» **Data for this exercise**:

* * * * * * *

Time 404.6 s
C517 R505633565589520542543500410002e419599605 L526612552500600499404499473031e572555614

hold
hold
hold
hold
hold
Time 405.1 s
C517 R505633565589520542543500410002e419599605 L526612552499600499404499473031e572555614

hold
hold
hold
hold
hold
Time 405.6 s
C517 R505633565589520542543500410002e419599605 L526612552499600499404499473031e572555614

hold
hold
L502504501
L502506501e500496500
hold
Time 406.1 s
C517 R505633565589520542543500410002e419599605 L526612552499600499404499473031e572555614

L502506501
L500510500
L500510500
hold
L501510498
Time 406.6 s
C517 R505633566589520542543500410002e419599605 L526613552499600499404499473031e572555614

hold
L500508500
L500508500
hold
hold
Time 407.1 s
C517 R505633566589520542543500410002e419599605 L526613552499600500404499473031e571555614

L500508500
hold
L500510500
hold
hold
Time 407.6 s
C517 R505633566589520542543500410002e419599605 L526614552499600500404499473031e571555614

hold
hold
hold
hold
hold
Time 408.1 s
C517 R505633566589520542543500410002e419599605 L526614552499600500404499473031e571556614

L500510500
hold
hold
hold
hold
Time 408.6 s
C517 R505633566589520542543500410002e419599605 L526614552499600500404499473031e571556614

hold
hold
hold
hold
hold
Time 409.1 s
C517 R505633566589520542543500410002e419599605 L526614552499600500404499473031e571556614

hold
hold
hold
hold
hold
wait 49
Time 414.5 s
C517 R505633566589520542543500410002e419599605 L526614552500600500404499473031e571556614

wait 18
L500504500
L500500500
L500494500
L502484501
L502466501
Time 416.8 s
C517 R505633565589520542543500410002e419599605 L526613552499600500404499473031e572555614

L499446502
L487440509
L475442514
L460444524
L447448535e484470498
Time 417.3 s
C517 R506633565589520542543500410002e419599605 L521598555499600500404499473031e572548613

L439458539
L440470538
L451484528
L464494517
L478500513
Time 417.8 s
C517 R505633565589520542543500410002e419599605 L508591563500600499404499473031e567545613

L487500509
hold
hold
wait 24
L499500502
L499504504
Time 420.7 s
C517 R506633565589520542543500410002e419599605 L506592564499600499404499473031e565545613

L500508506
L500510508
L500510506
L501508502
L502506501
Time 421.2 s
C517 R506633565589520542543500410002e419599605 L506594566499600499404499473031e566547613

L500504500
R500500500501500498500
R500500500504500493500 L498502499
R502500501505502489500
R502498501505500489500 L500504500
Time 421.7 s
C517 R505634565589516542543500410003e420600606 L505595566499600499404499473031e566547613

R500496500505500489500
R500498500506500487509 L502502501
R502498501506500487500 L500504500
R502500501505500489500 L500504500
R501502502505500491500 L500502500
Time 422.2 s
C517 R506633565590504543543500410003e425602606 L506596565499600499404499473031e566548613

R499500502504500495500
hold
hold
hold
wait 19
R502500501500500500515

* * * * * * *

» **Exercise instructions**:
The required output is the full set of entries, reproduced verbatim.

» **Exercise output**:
Time 404.6 s
C517 R505633565589520542543500410002e419599605 L526612552500600499404499473031e572555614

hold
hold
hold
hold
hold
Time 405.1 s
C517 R505633565589520542543500410002e419599605 L526612552499600499404499473031e572555614

hold
hold
hold
hold
hold
Time 405.6 s
C517 R505633565589520542543500410002e419599605 L526612552499600499404499473031e572555614

hold
hold
L502504501
L502506501e500496500
hold
Time 406.1 s
C517 R505633565589520542543500410002e419599605 L526612552499600499404499473031e572555614

L502506501
L500510500
L500510500
hold
L501510498
Time 406.6 s
C517 R505633566589520542543500410002e419599605 L526613552499600499404499473031e572555614

hold
L500508500
L500508500
hold
hold
Time 407.1 s
C517 R505633566589520542543500410002e419599605 L526613552499600500404499473031e571555614

L500508500
hold
L500510500
hold
hold
Time 407.6 s
C517 R505633566589520542543500410002e419599605 L526614552499600500404499473031e571555614

hold
hold
hold
hold
hold
Time 408.1 s
C517 R505633566589520542543500410002e419599605 L526614552499600500404499473031e571556614

L500510500
hold
hold
hold
hold
Time 408.6 s
C517 R505633566589520542543500410002e419599605 L526614552499600500404499473031e571556614

hold
hold
hold
hold
hold
Time 409.1 s
C517 R505633566589520542543500410002e419599605 L526614552499600500404499473031e571556614

hold
hold
hold
hold
hold
wait 49
Time 414.5 s
C517 R505633566589520542543500410002e419599605 L526614552500600500404499473031e571556614

wait 18
L500504500
L500500500
L500494500
L502484501
L502466501
Time 416.8 s
C517 R505633565589520542543500410002e419599605 L526613552499600500404499473031e572555614

L499446502
L487440509
L475442514
L460444524
L447448535e484470498
Time 417.3 s
C517 R506633565589520542543500410002e419599605 L521598555499600500404499473031e572548613

L439458539
L440470538
L451484528
L464494517
L478500513
Time 417.8 s
C517 R505633565589520542543500410002e419599605 L508591563500600499404499473031e567545613

L487500509
hold
hold
wait 24
L499500502
L499504504
Time 420.7 s
C517 R506633565589520542543500410002e419599605 L506592564499600499404499473031e565545613

L500508506
L500510508
L500510506
L501508502
L502506501
Time 421.2 s
C517 R506633565589520542543500410002e419599605 L506594566499600499404499473031e566547613

L500504500
R500500500501500498500
R500500500504500493500 L498502499
R502500501505502489500
R502498501505500489500 L500504500
Time 421.7 s
C517 R505634565589516542543500410003e420600606 L505595566499600499404499473031e566547613

R500496500505500489500
R500498500506500487509 L502502501
R502498501506500487500 L500504500
R502500501505500489500 L500504500
R501502502505500491500 L500502500
Time 422.2 s
C517 R506633565590504543543500410003e425602606 L506596565499600499404499473031e566548613

R499500502504500495500
hold
hold
hold
wait 19
R502500501500500500515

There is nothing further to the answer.